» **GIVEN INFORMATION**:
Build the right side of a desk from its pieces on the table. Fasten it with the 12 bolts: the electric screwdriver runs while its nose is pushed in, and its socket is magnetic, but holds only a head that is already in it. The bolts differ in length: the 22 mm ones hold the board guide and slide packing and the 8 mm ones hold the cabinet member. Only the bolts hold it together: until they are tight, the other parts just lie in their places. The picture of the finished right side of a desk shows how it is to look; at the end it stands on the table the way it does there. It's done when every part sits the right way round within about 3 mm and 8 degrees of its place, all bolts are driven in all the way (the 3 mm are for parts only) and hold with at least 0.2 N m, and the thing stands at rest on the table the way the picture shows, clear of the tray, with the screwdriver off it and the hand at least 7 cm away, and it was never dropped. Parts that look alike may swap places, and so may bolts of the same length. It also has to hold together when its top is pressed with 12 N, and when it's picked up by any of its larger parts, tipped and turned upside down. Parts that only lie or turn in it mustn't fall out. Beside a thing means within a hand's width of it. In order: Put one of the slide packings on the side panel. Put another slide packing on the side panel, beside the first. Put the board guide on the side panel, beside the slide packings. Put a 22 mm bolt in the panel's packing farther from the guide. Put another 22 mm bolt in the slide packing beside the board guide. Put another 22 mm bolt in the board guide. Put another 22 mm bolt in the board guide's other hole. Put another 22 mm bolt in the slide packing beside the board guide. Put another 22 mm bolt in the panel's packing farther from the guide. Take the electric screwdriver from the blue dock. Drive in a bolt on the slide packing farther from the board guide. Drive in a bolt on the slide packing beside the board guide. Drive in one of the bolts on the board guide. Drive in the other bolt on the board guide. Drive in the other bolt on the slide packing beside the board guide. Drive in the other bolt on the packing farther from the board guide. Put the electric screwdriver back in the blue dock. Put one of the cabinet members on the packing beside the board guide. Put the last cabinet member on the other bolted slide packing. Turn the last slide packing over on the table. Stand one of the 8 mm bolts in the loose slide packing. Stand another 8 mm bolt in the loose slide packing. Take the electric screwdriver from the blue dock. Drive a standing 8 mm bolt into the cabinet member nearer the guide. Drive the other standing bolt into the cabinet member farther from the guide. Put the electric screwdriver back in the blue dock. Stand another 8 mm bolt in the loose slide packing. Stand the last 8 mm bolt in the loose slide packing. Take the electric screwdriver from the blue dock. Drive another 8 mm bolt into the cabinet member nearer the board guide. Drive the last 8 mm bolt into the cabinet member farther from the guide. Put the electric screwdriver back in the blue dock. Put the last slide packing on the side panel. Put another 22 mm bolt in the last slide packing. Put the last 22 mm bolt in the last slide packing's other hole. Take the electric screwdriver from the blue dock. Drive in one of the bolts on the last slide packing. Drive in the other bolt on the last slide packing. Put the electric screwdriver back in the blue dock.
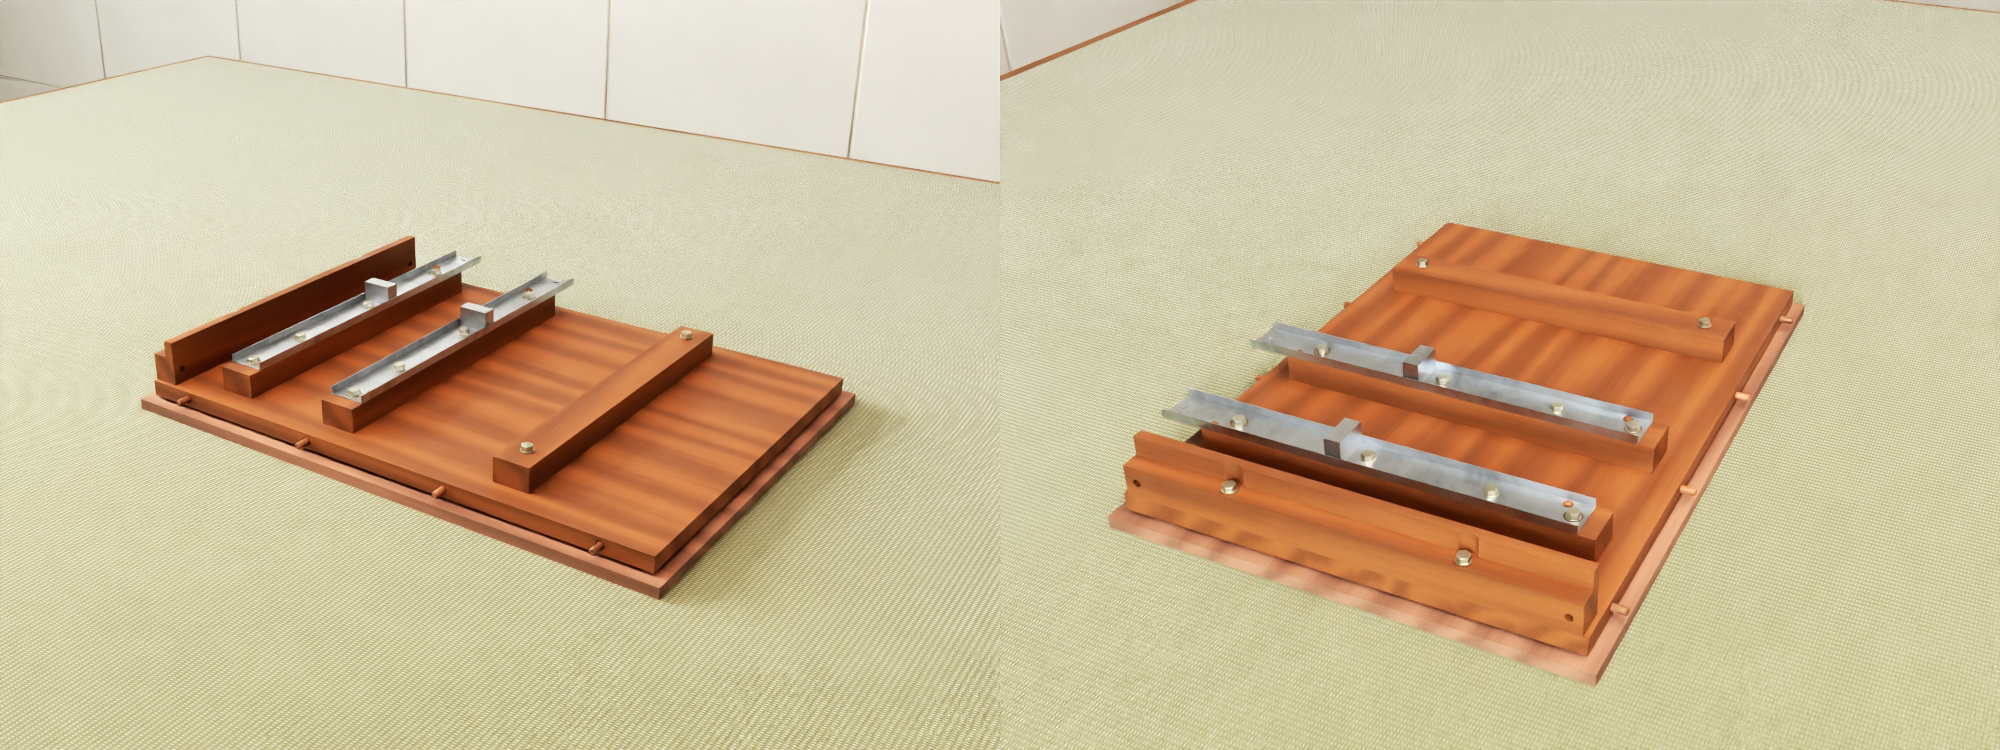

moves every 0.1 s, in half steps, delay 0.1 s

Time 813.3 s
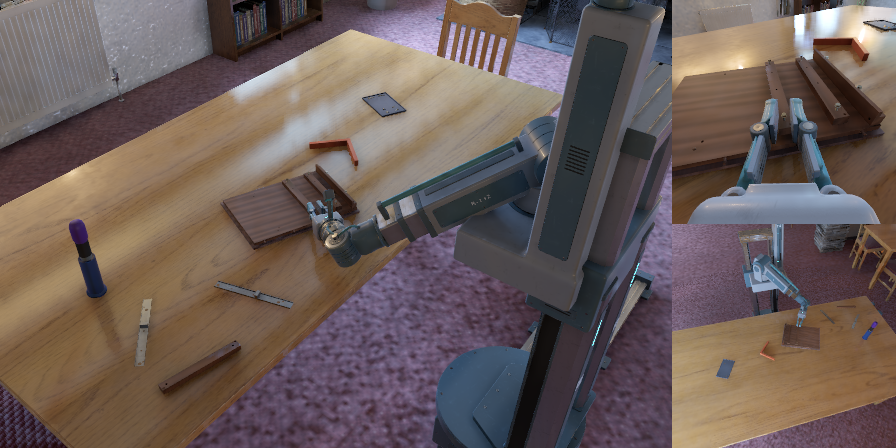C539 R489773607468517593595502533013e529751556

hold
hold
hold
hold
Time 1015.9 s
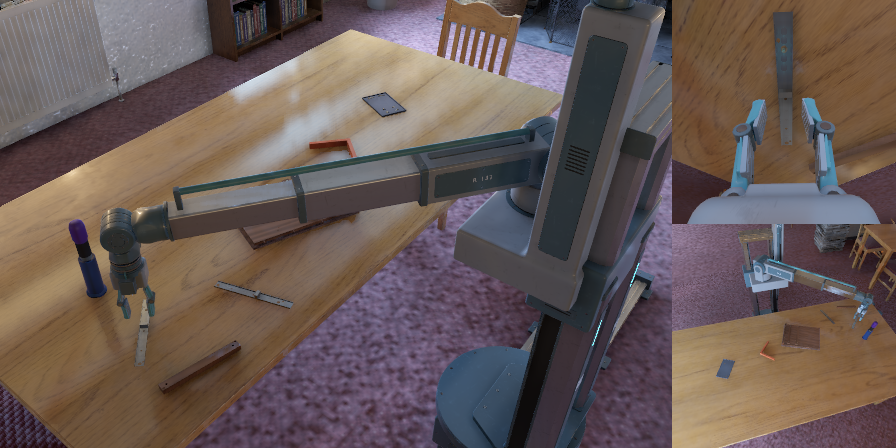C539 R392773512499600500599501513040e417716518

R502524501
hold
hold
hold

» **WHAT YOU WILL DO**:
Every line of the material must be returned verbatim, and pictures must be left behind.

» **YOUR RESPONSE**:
Build the right side of a desk from its pieces on the table. Fasten it with the 12 bolts: the electric screwdriver runs while its nose is pushed in, and its socket is magnetic, but holds only a head that is already in it. The bolts differ in length: the 22 mm ones hold the board guide and slide packing and the 8 mm ones hold the cabinet member. Only the bolts hold it together: until they are tight, the other parts just lie in their places. The picture of the finished right side of a desk shows how it is to look; at the end it stands on the table the way it does there. It's done when every part sits the right way round within about 3 mm and 8 degrees of its place, all bolts are driven in all the way (the 3 mm are for parts only) and hold with at least 0.2 N m, and the thing stands at rest on the table the way the picture shows, clear of the tray, with the screwdriver off it and the hand at least 7 cm away, and it was never dropped. Parts that look alike may swap places, and so may bolts of the same length. It also has to hold together when its top is pressed with 12 N, and when it's picked up by any of its larger parts, tipped and turned upside down. Parts that only lie or turn in it mustn't fall out. Beside a thing means within a hand's width of it. In order: Put one of the slide packings on the side panel. Put another slide packing on the side panel, beside the first. Put the board guide on the side panel, beside the slide packings. Put a 22 mm bolt in the panel's packing farther from the guide. Put another 22 mm bolt in the slide packing beside the board guide. Put another 22 mm bolt in the board guide. Put another 22 mm bolt in the board guide's other hole. Put another 22 mm bolt in the slide packing beside the board guide. Put another 22 mm bolt in the panel's packing farther from the guide. Take the electric screwdriver from the blue dock. Drive in a bolt on the slide packing farther from the board guide. Drive in a bolt on the slide packing beside the board guide. Drive in one of the bolts on the board guide. Drive in the other bolt on the board guide. Drive in the other bolt on the slide packing beside the board guide. Drive in the other bolt on the packing farther from the board guide. Put the electric screwdriver back in the blue dock. Put one of the cabinet members on the packing beside the board guide. Put the last cabinet member on the other bolted slide packing. Turn the last slide packing over on the table. Stand one of the 8 mm bolts in the loose slide packing. Stand another 8 mm bolt in the loose slide packing. Take the electric screwdriver from the blue dock. Drive a standing 8 mm bolt into the cabinet member nearer the guide. Drive the other standing bolt into the cabinet member farther from the guide. Put the electric screwdriver back in the blue dock. Stand another 8 mm bolt in the loose slide packing. Stand the last 8 mm bolt in the loose slide packing. Take the electric screwdriver from the blue dock. Drive another 8 mm bolt into the cabinet member nearer the board guide. Drive the last 8 mm bolt into the cabinet member farther from the guide. Put the electric screwdriver back in the blue dock. Put the last slide packing on the side panel. Put another 22 mm bolt in the last slide packing. Put the last 22 mm bolt in the last slide packing's other hole. Take the electric screwdriver from the blue dock. Drive in one of the bolts on the last slide packing. Drive in the other bolt on the last slide packing. Put the electric screwdriver back in the blue dock.

moves every 0.1 s, in half steps, delay 0.1 s

Time 813.3 s
C539 R489773607468517593595502533013e529751556

hold
hold
hold
hold
Time 1015.9 s
C539 R392773512499600500599501513040e417716518

R502524501
hold
hold
hold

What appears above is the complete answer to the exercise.